Our tomatoes are mainly grown in California by family farmers, many who have grown for us for generations. The ripe tomatoes are harvested and transported directly to our plants to be washed, peeled and pureed. There are six tomatoes in each can of Campbell’s Condensed Tomato Soup.

Trisodium citrate

is a flavor made from citric acid which adds a tart flavor to foods and beverages. We use it in our cheese dips.

Turmeric

Is a bright yellow spice often used in Indian cuisine. We use it to add color to some of our soups and sauces.

Vegetable juices

We use a wide variety of vegetables to create our delicious blends for a variety of V8 beverages. Our quality carrot juice is mainly from California, other vegetables including spinach, beet, and yellow carrot juice are sourced from farmers in North America when seasonally available. Our sweet potatoes and purple carrots are sourced internationally.

Vegetable oil

The oils we use may come from corn, canola and/or soybean as we use different oils depending on the season and availability. No matter which oil is used, we ensure the taste of the product doesn’t change. The oils we use are considered “good oils” as they contain high amounts of unsaturated fats.

Vegetable stock

We carefully select vegetables, herbs and seasoning to create a flavorful based for our broths.

Vitamin A

Vitamin A is primarily derived from the high-quality carrot juice. In some cases, it may be necessary to add additional vitamin A through the addition of beta carotene. It is considered an antioxidant.

Vitamin A (Beta Carotene)

Vitamin E

Some of the V8 products also have Vitamin E. We add alpha tocopheryl acetate as a vitamin supplement to add vitamin E.

Vitamins

Many V8 Splash varieties provide a good source of the antioxidants vitamins A & C.

Water

We use water in many of our products to achieve the right consistency.

Wheat flour

Used to thicken the soup. We use flour milled from wheat grown in the U.S. and Canada.

Whey

is produced during the cheese making process. We used it to enhance the dairy flavor in our cheese dips.

Whey powder

enhances the creamy flavor.

Whey protein concentrate

Made from whey, a byproduct of cheese making, and used to enhance the texture of our food.

Whey protein concentrate

Made from whey, a byproduct of cheese making, and used to enhance the texture of our food.

Wine & Beer

A number of our sauces use wine or beer to add a rich, deep flavor, although the alcohol is removed during cooking.
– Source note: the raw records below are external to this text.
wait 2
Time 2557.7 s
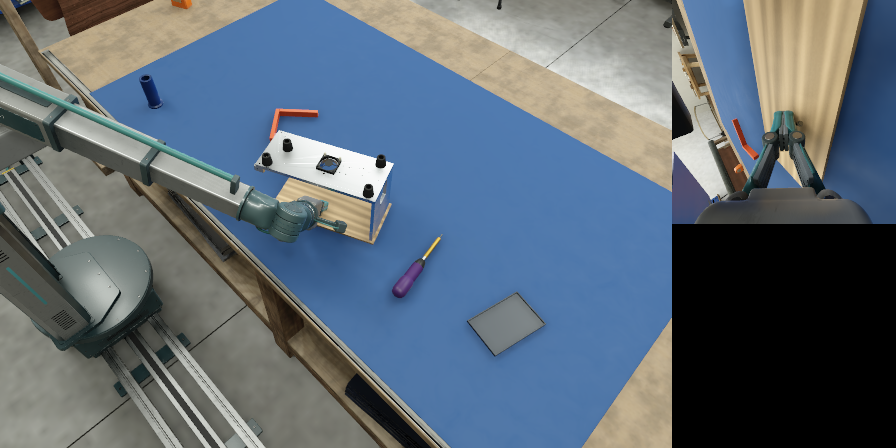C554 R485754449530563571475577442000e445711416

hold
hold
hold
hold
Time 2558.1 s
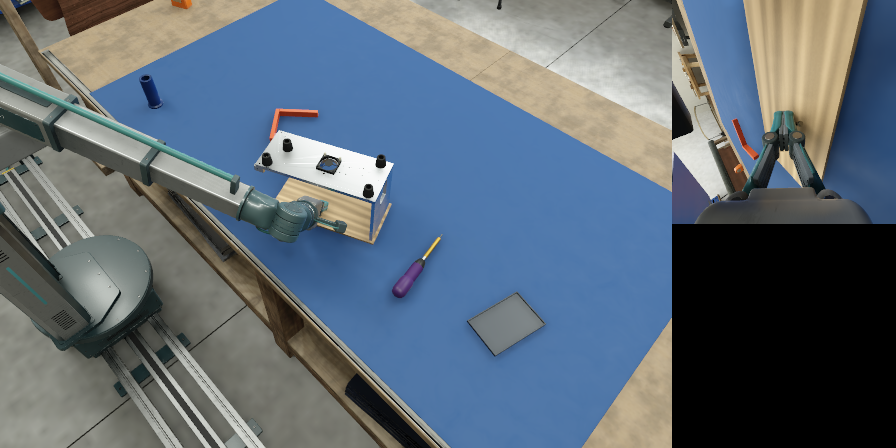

Most of our wine is from California. Varieties with wine are Marsala, Classic Roasted Chicken, Scampi and Garlic Butter Chicken which use chablis, Teriyaki which uses mirin and sake, and Beef Stew which is made with burgundy and Pot Roast which uses beer.

Xanthan gum

A thickener used to blend our spices and ingredients to give a consistent flavor and appearance. It’s made by fermenting corn sugar, wheat or soy.

Yeast extract

A natural flavor derived from yeast which adds a savory taste.

Yeast extract and autolyzed yeast extract

Flavor enhancers derived from yeast and used to add a savory flavor to our products.

Zinc chloride

An ingredient used to help green vegetables keep their color.